Personal information
- Full name: Michel Vonk
- Date of birth: 28 October 1968 (age 57)
- Place of birth: Alkmaar, Netherlands
- Height: 6 ft 3 in (1.91 m)
- Position: Centre-back

Senior career*
- Years: Team / Apps / (Gls)
- 1986–1991: AZ / 111 / (8)
- 1991–1992: SVV Dordrecht / 51 / (1)
- 1992–1995: Manchester City / 91 / (3)
- 1995: → Oldham Athletic (loan) / 5 / (1)
- 1995–1998: Sheffield United / 37 / (2)
- 1998–2001: MVV / 47 / (0)
- Total:  / 342 / (15)

Managerial career
- 2011–2013: Sparta Rotterdam
- 2014–2017: Telstar
- 2018–2021: Jong AZ

= Michel Vonk =

Dutch footballer and manager (born 1968)

Michel Vonk (born 28 October 1968) is a Dutch professional football manager and former player.
As a player, he was a centre-back, notably playing in the Premier League for Manchester City.

Vonk also played in England for Oldham Athletic and Sheffield United, as well as also playing in his native Netherlands for AZ, SVV Dordrecht and MVV. Since 2011 he has managed several teams in Dutch football with stints at both Sparta Rotterdam, Telstar, and Jong AZ.

==Playing career==
Vonk played as centre back and began his career in 1986 with AZ '67 for whom he played 111 times and scored 8 goals. He transferred to SVV Dordrecht in 1991 and played 51 times for the team scoring 1 goal. Then in 1992 he transferred to Manchester City where he enjoyed three successful seasons playing a total of 91 league games for the club, scoring 4 times. He had been brought in by then City manager Peter Reid costing £500,000. He formed a successful partnership with Keith Curle in the centre of the City defence. In 1995, he criticised then City manager Brian Horton in the News of the World which earned him a suspension and being fined 2 weeks wages.
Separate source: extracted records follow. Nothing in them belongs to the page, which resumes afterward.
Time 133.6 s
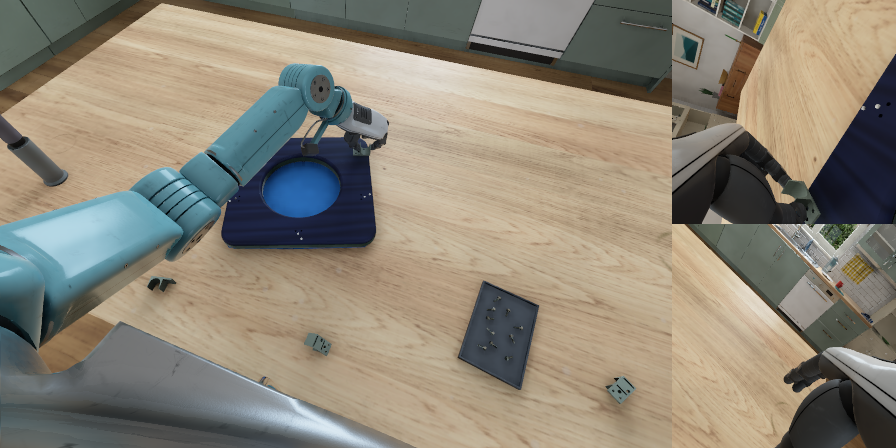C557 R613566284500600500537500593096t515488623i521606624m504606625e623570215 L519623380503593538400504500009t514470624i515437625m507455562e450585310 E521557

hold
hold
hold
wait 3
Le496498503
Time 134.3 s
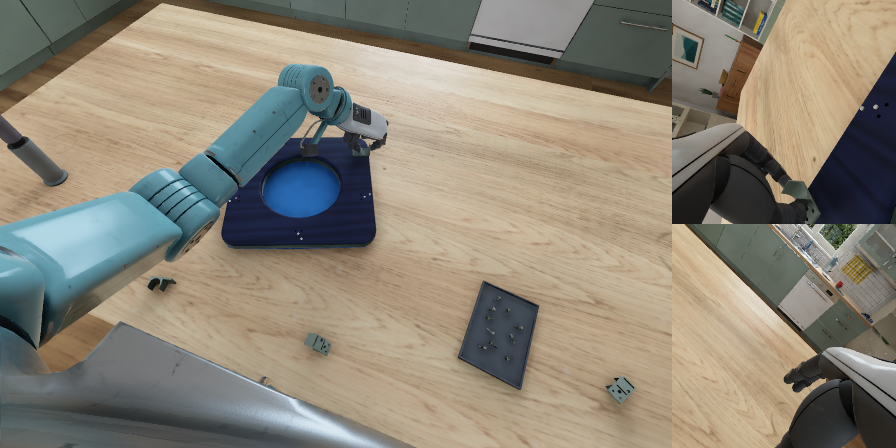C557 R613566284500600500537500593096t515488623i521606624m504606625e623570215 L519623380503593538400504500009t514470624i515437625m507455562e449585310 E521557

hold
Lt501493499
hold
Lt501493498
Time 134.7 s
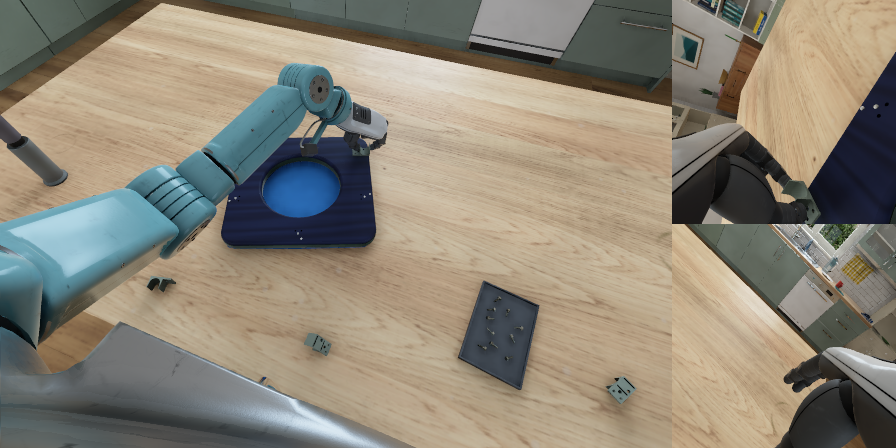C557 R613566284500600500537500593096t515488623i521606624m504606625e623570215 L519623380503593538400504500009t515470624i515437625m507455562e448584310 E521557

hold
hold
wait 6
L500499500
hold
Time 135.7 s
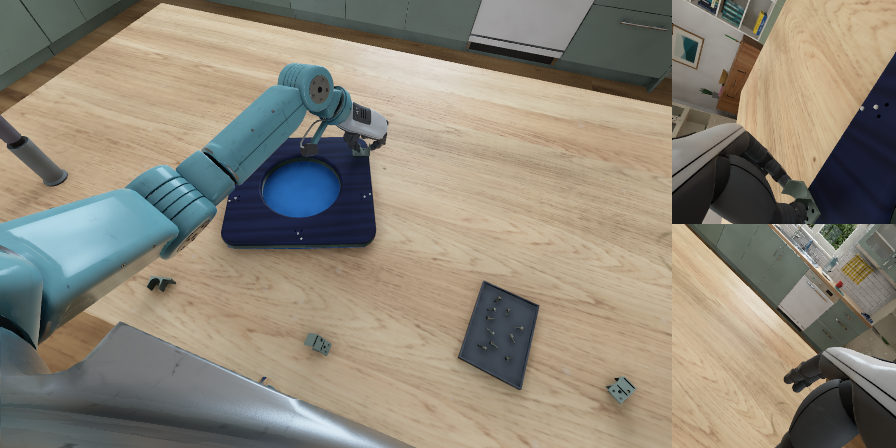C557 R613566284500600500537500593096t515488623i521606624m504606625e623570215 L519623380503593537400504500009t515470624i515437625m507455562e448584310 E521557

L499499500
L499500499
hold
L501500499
Subsequent City manager Alan Ball sold the player to Oldham Athletic for £350,000, where he played 5 times and scored 1 goal. He was then transferred to Sheffield United where he played until 1998. He played 37 times for the Blades scoring twice. His time with the club was hampered by injuries. In 1998, he returned to the Netherlands and began playing for MVV. His injuries continued however and he was released by the club when they were relegated.

==Coaching career==
After retiring from active football, Vonk became a youth coach for PSV. He successively served as assistant to Wiljan Vloet at Sparta Rotterdam for two seasons.

In April 2011 Vonk agreed to return at Sparta as head coach for the 2011–12 season under supervision of newly appointed technical director Wiljan Vloet, who accepted to return at the Rotterdam club after two seasons as trainer of NEC Nijmegen. He was fired after one season. In July 2014, he started working for Telstar.

He later worked as assistant manager of SC Heerenveen under Jurgen Streppel, but left the club in 2019 when his contract was not renewed.

Between 2018 and 2021, Vonk managed Jong AZ in the Eerste Divisie.